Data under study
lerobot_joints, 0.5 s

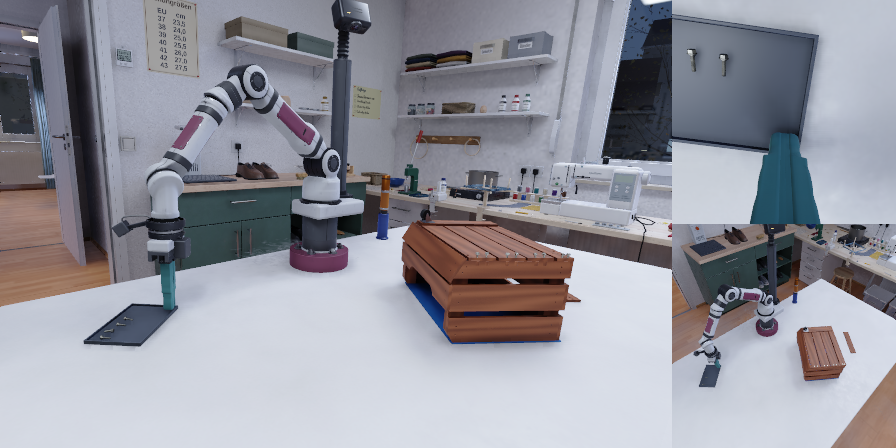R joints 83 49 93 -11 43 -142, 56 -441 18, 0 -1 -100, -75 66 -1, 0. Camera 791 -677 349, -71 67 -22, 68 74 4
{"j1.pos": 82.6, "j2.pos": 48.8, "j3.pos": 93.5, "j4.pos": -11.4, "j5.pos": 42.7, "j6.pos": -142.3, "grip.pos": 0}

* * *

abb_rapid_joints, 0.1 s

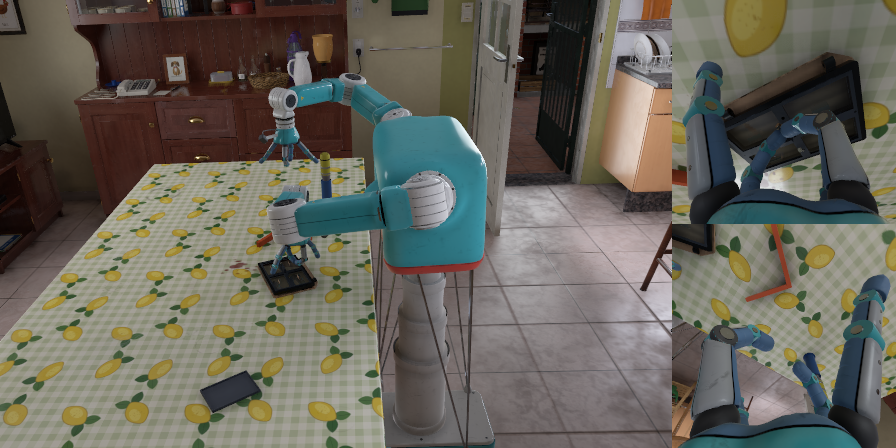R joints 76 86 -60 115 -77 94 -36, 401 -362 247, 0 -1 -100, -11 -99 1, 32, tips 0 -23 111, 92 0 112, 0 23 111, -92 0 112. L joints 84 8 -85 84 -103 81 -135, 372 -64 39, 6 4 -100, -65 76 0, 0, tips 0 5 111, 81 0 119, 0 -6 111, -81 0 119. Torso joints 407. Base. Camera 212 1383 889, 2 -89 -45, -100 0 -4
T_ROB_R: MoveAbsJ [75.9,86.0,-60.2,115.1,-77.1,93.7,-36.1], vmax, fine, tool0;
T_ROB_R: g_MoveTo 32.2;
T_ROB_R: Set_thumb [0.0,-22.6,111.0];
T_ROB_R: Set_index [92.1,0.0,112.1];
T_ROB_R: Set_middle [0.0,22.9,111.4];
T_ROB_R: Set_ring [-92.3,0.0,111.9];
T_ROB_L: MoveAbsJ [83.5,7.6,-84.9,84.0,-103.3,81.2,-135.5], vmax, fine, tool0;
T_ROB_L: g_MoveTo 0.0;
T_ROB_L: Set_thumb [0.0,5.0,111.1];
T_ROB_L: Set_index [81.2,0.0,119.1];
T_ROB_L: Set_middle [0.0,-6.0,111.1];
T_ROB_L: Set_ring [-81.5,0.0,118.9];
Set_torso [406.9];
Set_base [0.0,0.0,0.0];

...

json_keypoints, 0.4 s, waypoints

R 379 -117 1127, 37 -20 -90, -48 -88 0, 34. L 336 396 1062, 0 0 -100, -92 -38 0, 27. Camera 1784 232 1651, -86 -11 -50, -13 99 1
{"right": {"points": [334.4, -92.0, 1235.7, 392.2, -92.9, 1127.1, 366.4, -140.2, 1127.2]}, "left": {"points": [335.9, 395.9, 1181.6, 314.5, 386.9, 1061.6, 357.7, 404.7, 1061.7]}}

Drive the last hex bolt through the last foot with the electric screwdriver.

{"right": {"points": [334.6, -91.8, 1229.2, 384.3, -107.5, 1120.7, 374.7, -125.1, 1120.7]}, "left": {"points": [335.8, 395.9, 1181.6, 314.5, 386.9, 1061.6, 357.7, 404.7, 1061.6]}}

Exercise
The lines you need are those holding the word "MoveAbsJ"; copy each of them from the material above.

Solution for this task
T_ROB_R: MoveAbsJ [75.9,86.0,-60.2,115.1,-77.1,93.7,-36.1], vmax, fine, tool0;
T_ROB_L: MoveAbsJ [83.5,7.6,-84.9,84.0,-103.3,81.2,-135.5], vmax, fine, tool0;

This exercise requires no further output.